12/26 Flashback: Revival vs. reform

12/26 Flashback: Revival vs. reform

From December 26, 2020, “But if any one of us should interfere


… “Changing hearts and minds” — conversion — has long been the foundation of white evangelical theories of politics and social change. On some level, for example, Billy Graham believed that his mass-evangelism was working in parallel with the mass-protests led by his Baptist contemporary Martin Luther King Jr. Billy was confident that if everyone got saved and thereby dealt with the sin in their own lives, society as a whole would be transformed, and that this would actually be a more effective approach than all the unnerving, unsettling things MLK was doing.

Young Sheldon

Graham and the white evangelical world he represented, in other words, believed that personal salvation was the key — that it was both necessary and sufficient as a response to any given social ill or injustice. He believed that no reform was possible without personal salvation, and that personal salvation would, by itself, produce every needed reform. You say you want a revolution? What you really want is a revival.

This approach has long, deep roots in white evangelicalism. Consider, for example, Charles Sheldon’s In His Steps — the WWJD? book that became a runaway best-seller a generation before Billy Graham. Sheldon was both an evangelical and a Social Gospel socialist, but he envisioned socialism sweeping the nation as an after-effect of mass conversion and religious revival. This idea of reform-through-revival held sway among white evangelicals throughout most of the 20th century.

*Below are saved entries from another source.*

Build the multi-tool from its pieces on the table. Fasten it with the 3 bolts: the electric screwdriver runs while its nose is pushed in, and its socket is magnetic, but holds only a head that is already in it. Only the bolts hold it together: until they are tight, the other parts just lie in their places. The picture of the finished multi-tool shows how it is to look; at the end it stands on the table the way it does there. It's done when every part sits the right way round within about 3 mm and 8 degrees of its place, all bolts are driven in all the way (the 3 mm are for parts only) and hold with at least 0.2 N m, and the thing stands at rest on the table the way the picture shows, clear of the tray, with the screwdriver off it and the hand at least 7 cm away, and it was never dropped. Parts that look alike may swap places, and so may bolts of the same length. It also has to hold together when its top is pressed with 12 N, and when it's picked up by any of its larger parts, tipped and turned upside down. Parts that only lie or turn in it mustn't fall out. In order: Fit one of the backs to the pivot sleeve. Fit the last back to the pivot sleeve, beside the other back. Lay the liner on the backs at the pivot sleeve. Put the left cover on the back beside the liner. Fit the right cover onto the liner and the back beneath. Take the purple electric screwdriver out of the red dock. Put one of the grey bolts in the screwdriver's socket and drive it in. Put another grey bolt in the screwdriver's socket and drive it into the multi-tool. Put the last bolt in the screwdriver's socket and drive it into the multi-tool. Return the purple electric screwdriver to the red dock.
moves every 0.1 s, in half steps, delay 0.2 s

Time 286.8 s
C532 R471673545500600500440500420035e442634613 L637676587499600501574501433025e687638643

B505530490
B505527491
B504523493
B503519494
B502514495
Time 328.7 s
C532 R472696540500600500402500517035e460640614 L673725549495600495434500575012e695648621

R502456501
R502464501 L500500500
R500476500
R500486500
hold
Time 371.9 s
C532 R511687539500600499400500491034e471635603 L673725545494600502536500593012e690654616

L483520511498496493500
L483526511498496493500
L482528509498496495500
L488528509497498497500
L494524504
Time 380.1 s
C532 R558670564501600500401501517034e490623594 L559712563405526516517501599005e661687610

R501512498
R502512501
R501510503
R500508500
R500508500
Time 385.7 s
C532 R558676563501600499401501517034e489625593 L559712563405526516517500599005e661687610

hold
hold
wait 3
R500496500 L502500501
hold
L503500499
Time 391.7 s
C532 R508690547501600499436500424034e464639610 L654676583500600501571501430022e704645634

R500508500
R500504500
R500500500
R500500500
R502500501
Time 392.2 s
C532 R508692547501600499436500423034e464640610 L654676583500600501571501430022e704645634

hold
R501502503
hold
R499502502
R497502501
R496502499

I’d point to the examples of the first and second Great Awakenings as evidence that this theory simply doesn’t work. And I’d further suggest that folks like Billy Graham and Charles Sheldon were exceptional in their apparent good-faith belief that it would work, skeptically pointing out that many others likely embraced this theory not because they hoped to bring about reform/revolution through revival, but because they preferred to distract from reform/revolution by shifting the focus to otherworldly revival and opiating the masses. But that’s beside the point here.

The point here is that white evangelicalism in the 21st century appears to have abandoned its former belief (or former pretense) that mass-revival would bring about a better world. Their actions can no longer even semi-plausibly be explained by such a belief. Their actions are no longer consistent with a religion or a political movement that believes what Graham and Sheldon once did. But their actions are entirely consistent with a movement of militant white nationalism driven by a fearful need to maintain and expand white patriarchal hegemony and to put women, religious minorities, and all non-white people back in their place as subordinates.